The news as of the first coffee this morning, and the music is Warren Zevon's interesting solo acoustic live album Learning To Flinch, followed by Doyle Lawson & Quicksilver's exquisite a capella bluegrass gospel album There's A Light Guiding Me. It makes more sense than it might seem:
 
AbilityCRM, a CRM seller based in Tempe, Arizona, has teamed with Rave Computer Association and Consona ERP to release myCRM-Appliance, a CRM server appliance marketed to small to medium sized companies.
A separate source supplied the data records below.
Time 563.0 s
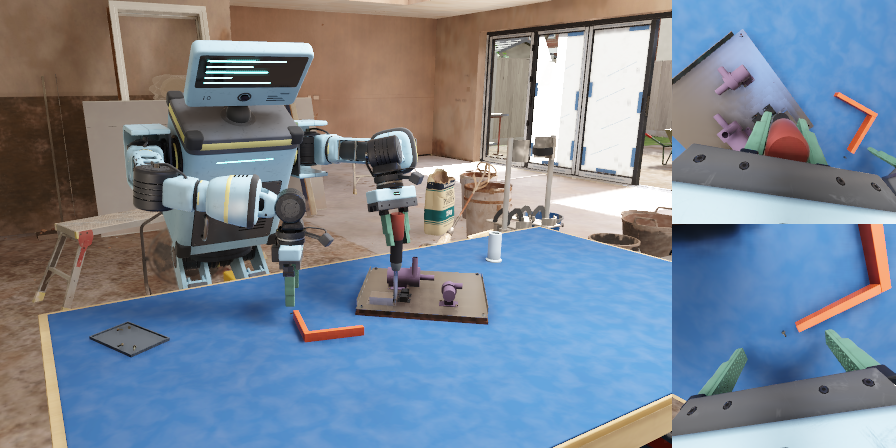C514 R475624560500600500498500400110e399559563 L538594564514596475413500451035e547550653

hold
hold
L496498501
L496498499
Customer Relationship Management is "front and center" for all growing companies,  says James Marzola, President and CEO of AbilityCRM, because "the market conditions mandate a different approach to increasing new business, taking care of your customers, and marketing your products and service."
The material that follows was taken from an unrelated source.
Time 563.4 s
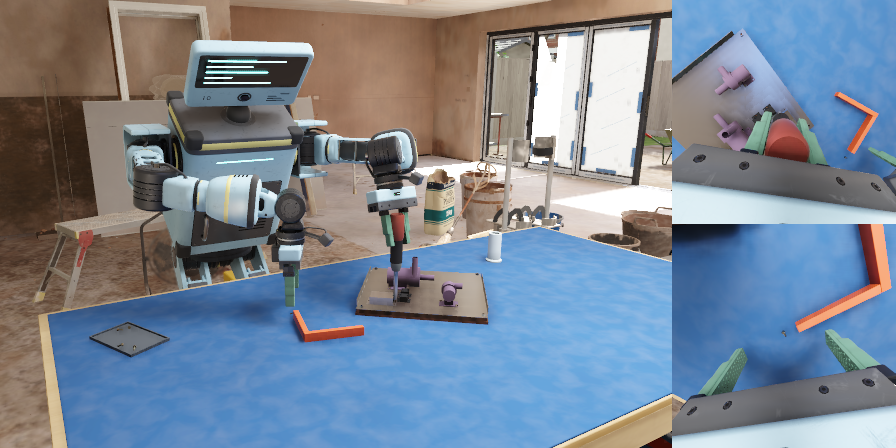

The product is billed as giving customers a choice of mid-market CRM systems from either Microsoft Dynamics CRM or Sage SalesLogix CRM for 10-25 users. It also has the recent release of Intel's new Nehalem architecture processor and a price point between $59.00 and $89.00 per user, which includes installation, configuration, training and ongoing 24-hour system and network monitoring support, according to AbilityCRM officials.

Frank O'Nell, vice president of product management for Consona ERP, says the new appliance "streamlines the implementation process, and could reduce the cost of implementation and support services." Options include the AbilityConnect integration interface for Consona Made2Manage and Intuitive ERP systems and data import and conversion for ACT!, Salesforce.com, or GoldMine.
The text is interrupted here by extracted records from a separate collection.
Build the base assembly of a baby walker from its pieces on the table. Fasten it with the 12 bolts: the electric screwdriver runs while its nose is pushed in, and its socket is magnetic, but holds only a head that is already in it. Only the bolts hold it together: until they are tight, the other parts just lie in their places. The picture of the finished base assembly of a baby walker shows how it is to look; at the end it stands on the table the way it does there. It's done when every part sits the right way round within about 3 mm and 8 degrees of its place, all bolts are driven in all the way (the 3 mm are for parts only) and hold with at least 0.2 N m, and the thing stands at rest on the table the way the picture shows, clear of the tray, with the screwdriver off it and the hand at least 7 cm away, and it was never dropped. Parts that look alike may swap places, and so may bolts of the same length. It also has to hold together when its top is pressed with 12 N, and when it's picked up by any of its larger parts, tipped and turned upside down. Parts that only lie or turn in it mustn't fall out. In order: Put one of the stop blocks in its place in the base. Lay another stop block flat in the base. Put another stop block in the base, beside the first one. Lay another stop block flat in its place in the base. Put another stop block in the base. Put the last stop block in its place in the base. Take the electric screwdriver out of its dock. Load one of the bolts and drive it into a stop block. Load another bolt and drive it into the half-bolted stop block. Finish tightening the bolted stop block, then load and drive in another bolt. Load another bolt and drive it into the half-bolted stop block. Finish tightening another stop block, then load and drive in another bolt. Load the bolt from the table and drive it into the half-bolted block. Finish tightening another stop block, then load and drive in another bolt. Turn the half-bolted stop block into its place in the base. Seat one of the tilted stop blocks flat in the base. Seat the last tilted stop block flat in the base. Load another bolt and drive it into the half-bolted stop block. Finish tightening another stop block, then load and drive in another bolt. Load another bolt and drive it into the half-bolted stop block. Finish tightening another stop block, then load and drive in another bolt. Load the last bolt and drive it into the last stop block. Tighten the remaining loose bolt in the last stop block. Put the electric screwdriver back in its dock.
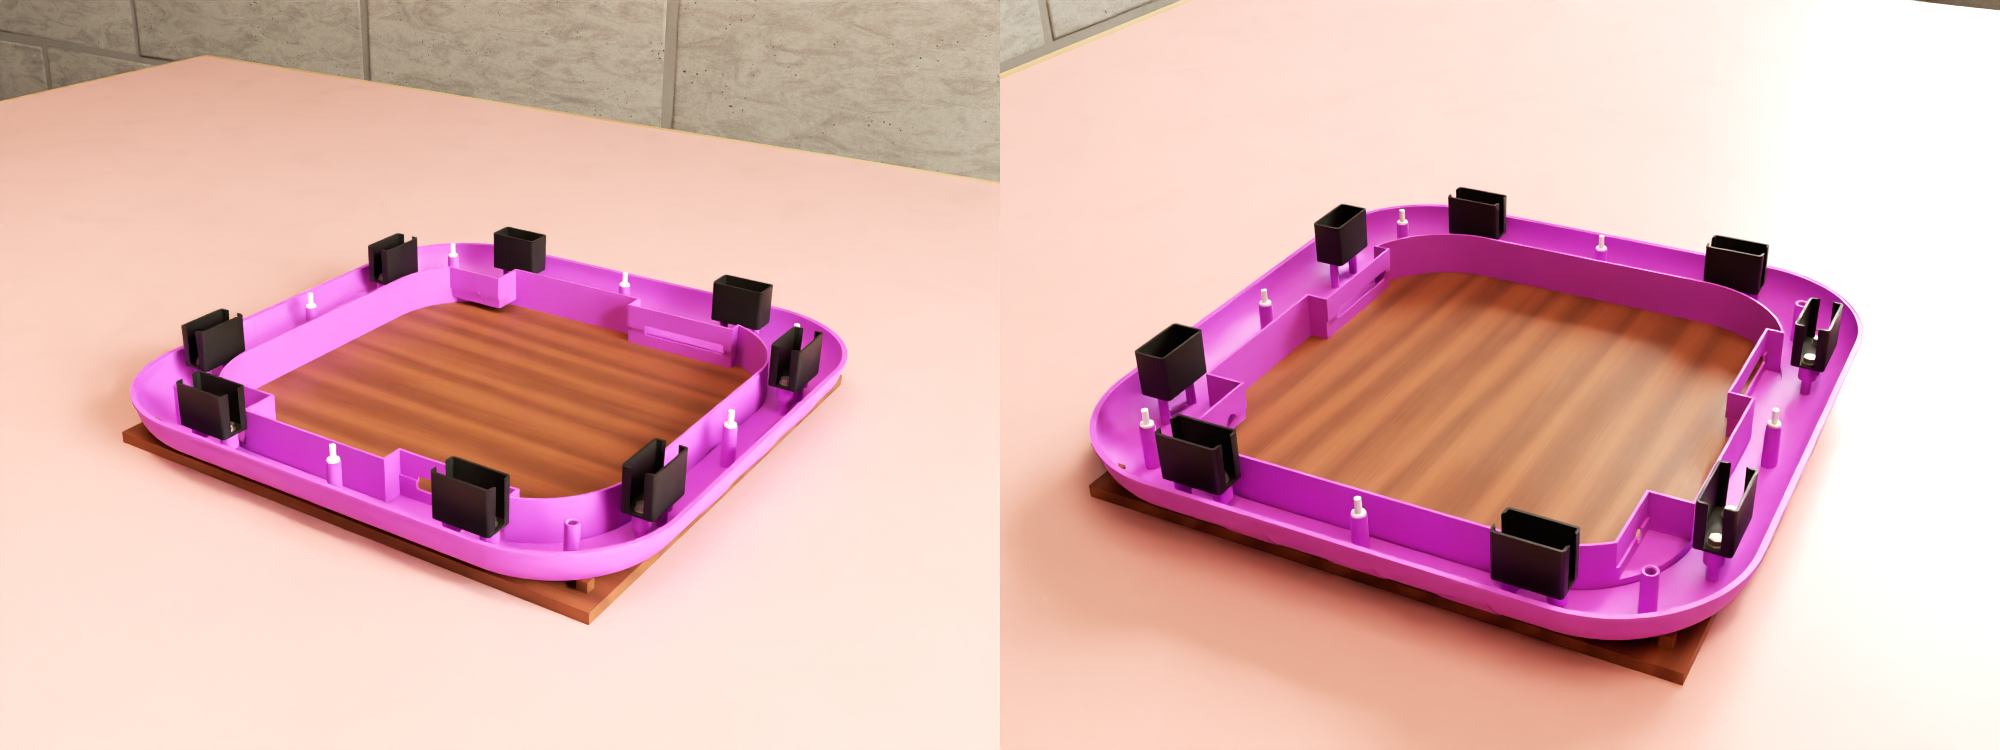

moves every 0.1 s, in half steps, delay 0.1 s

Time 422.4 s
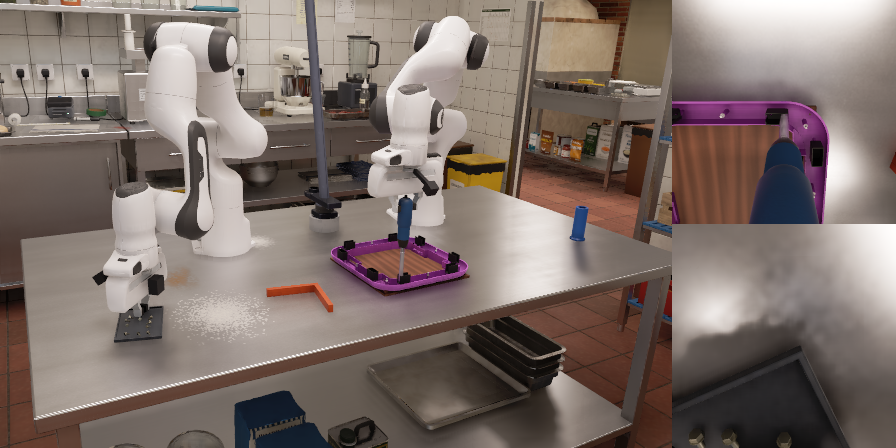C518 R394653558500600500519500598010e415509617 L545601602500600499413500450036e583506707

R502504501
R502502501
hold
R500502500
"Having two respected software partners like AbilityCRM and Consona further solidifies Rave's presence in the ISV appliance market," said Joe Borowicz, CFO of Rave Computer. "This is a win, win for everyone."
...

Knoa Software, a vendor of experience and performance management software, has announced a partnership with Serene Corporation, which implements Siebel CRM. Knoa officials say the alliance is designed to help customers use Knoa's technology and metrics and Serene's Siebel-specific expertise "whether in a call center, operating service processes, or supporting a field sales force."

"CRM professionals cannot afford failed technology deployment projects, particularly in tough economic times when business survival may be at stake," wrote Bill Band, vice president and principal analyst, Forrester, in the February 2009 report titled "How To Risk-Proof Your CRM Deployment Strategy."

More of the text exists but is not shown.